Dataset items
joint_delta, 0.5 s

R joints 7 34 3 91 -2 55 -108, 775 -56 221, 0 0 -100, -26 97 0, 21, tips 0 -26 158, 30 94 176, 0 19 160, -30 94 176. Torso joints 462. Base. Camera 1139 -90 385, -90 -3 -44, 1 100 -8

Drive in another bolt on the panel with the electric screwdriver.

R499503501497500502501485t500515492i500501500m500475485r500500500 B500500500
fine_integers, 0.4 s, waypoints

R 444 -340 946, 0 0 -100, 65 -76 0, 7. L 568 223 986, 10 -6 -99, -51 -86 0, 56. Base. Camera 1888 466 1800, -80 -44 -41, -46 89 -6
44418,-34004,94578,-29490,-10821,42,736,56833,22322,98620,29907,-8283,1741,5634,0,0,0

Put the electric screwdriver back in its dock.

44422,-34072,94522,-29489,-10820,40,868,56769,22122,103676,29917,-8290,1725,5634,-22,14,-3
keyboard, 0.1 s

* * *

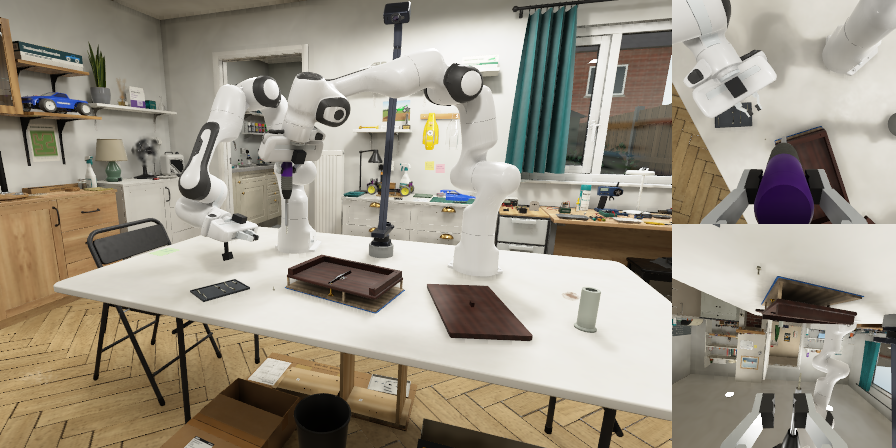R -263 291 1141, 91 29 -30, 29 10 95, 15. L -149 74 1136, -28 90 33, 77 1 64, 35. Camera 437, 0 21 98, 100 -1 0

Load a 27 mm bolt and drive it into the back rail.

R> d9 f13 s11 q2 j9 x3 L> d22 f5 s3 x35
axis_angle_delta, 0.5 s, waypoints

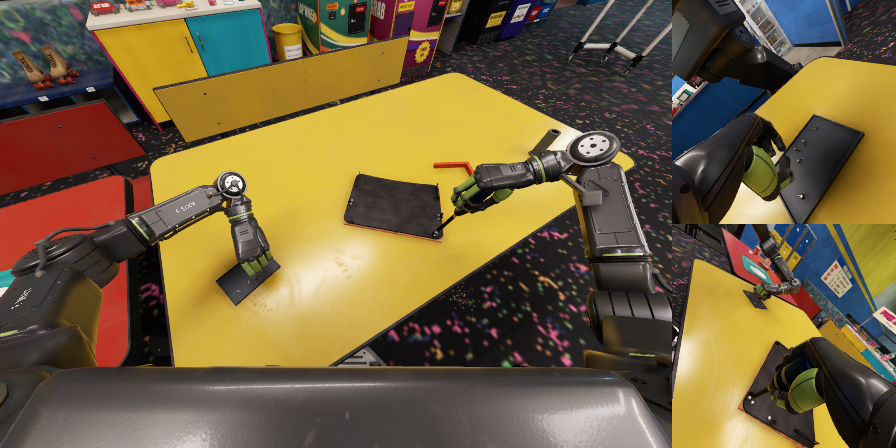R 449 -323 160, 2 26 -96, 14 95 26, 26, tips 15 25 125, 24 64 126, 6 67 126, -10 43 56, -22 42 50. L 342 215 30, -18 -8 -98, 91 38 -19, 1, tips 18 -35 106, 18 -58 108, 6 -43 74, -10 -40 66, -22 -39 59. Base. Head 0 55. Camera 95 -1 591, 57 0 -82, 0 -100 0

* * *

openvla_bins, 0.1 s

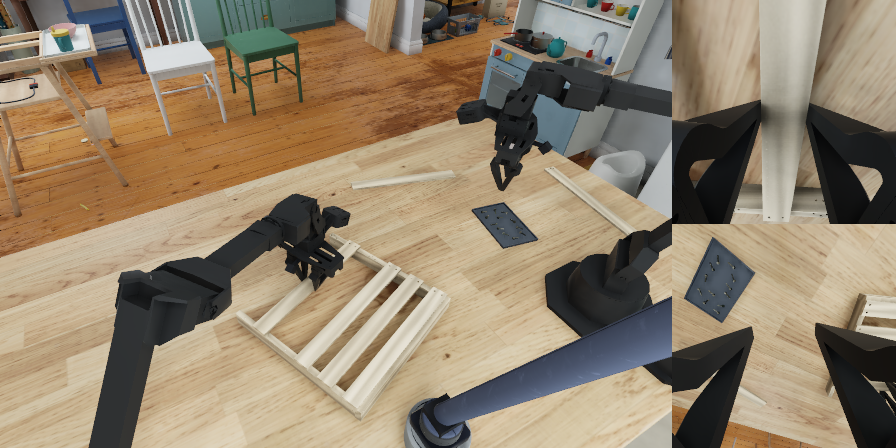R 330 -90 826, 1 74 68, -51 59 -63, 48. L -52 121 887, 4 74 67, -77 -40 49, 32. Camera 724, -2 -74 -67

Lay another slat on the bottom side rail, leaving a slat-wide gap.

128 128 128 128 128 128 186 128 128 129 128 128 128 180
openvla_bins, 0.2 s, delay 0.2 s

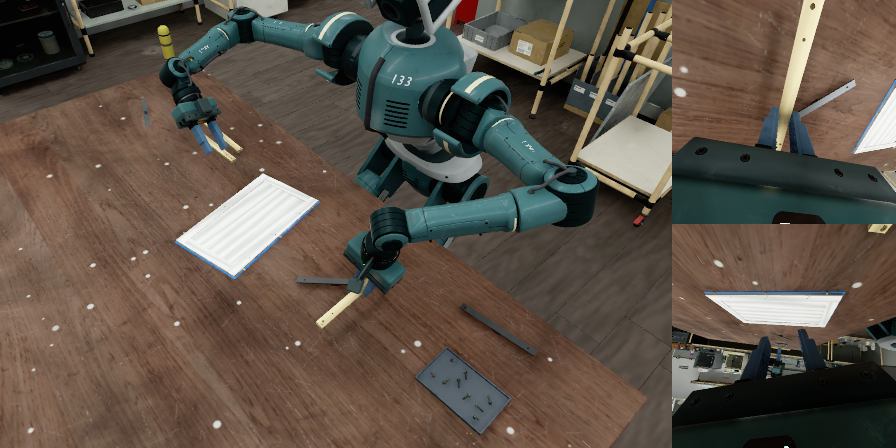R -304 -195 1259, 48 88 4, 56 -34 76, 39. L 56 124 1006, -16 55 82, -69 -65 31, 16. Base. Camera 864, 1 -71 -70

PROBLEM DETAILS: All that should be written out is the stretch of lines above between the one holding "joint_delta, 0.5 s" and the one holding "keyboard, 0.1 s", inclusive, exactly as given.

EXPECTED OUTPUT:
joint_delta, 0.5 s

R joints 7 34 3 91 -2 55 -108, 775 -56 221, 0 0 -100, -26 97 0, 21, tips 0 -26 158, 30 94 176, 0 19 160, -30 94 176. Torso joints 462. Base. Camera 1139 -90 385, -90 -3 -44, 1 100 -8

Drive in another bolt on the panel with the electric screwdriver.

R499503501497500502501485t500515492i500501500m500475485r500500500 B500500500
fine_integers, 0.4 s, waypoints

R 444 -340 946, 0 0 -100, 65 -76 0, 7. L 568 223 986, 10 -6 -99, -51 -86 0, 56. Base. Camera 1888 466 1800, -80 -44 -41, -46 89 -6
44418,-34004,94578,-29490,-10821,42,736,56833,22322,98620,29907,-8283,1741,5634,0,0,0

Put the electric screwdriver back in its dock.

44422,-34072,94522,-29489,-10820,40,868,56769,22122,103676,29917,-8290,1725,5634,-22,14,-3
keyboard, 0.1 s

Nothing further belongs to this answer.